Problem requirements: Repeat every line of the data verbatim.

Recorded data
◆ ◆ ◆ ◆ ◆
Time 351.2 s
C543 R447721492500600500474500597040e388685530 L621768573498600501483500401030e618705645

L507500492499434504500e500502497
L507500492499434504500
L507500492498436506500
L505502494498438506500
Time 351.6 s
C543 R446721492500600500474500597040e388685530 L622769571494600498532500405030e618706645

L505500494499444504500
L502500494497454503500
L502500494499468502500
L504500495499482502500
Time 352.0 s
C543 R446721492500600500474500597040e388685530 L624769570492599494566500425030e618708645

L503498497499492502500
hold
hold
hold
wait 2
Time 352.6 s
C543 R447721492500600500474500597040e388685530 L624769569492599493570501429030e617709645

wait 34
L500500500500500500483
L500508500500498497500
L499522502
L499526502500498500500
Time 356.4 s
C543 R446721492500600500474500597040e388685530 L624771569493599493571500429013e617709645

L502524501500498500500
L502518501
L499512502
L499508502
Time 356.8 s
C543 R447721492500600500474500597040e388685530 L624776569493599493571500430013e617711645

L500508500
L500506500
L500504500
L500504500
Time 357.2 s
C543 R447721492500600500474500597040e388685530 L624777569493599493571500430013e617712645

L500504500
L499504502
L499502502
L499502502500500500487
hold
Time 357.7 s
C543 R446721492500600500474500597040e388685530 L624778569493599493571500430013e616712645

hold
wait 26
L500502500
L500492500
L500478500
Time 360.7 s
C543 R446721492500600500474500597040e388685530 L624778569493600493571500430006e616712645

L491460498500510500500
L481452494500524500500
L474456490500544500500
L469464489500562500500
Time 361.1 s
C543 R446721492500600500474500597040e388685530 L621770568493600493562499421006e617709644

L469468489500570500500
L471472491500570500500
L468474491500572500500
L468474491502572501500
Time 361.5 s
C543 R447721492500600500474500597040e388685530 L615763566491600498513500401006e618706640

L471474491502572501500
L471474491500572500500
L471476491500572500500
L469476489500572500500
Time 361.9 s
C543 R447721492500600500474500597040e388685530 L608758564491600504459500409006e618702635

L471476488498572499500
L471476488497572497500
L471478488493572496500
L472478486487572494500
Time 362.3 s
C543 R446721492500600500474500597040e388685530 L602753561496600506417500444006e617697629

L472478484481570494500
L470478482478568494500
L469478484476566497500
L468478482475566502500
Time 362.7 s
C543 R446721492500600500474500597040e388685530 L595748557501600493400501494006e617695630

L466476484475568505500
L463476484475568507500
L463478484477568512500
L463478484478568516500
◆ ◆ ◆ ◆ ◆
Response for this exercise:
Time 351.2 s
C543 R447721492500600500474500597040e388685530 L621768573498600501483500401030e618705645

L507500492499434504500e500502497
L507500492499434504500
L507500492498436506500
L505502494498438506500
Time 351.6 s
C543 R446721492500600500474500597040e388685530 L622769571494600498532500405030e618706645

L505500494499444504500
L502500494497454503500
L502500494499468502500
L504500495499482502500
Time 352.0 s
C543 R446721492500600500474500597040e388685530 L624769570492599494566500425030e618708645

L503498497499492502500
hold
hold
hold
wait 2
Time 352.6 s
C543 R447721492500600500474500597040e388685530 L624769569492599493570501429030e617709645

wait 34
L500500500500500500483
L500508500500498497500
L499522502
L499526502500498500500
Time 356.4 s
C543 R446721492500600500474500597040e388685530 L624771569493599493571500429013e617709645

L502524501500498500500
L502518501
L499512502
L499508502
Time 356.8 s
C543 R447721492500600500474500597040e388685530 L624776569493599493571500430013e617711645

L500508500
L500506500
L500504500
L500504500
Time 357.2 s
C543 R447721492500600500474500597040e388685530 L624777569493599493571500430013e617712645

L500504500
L499504502
L499502502
L499502502500500500487
hold
Time 357.7 s
C543 R446721492500600500474500597040e388685530 L624778569493599493571500430013e616712645

hold
wait 26
L500502500
L500492500
L500478500
Time 360.7 s
C543 R446721492500600500474500597040e388685530 L624778569493600493571500430006e616712645

L491460498500510500500
L481452494500524500500
L474456490500544500500
L469464489500562500500
Time 361.1 s
C543 R446721492500600500474500597040e388685530 L621770568493600493562499421006e617709644

L469468489500570500500
L471472491500570500500
L468474491500572500500
L468474491502572501500
Time 361.5 s
C543 R447721492500600500474500597040e388685530 L615763566491600498513500401006e618706640

L471474491502572501500
L471474491500572500500
L471476491500572500500
L469476489500572500500
Time 361.9 s
C543 R447721492500600500474500597040e388685530 L608758564491600504459500409006e618702635

L471476488498572499500
L471476488497572497500
L471478488493572496500
L472478486487572494500
Time 362.3 s
C543 R446721492500600500474500597040e388685530 L602753561496600506417500444006e617697629

L472478484481570494500
L470478482478568494500
L469478484476566497500
L468478482475566502500
Time 362.7 s
C543 R446721492500600500474500597040e388685530 L595748557501600493400501494006e617695630

L466476484475568505500
L463476484475568507500
L463478484477568512500
L463478484478568516500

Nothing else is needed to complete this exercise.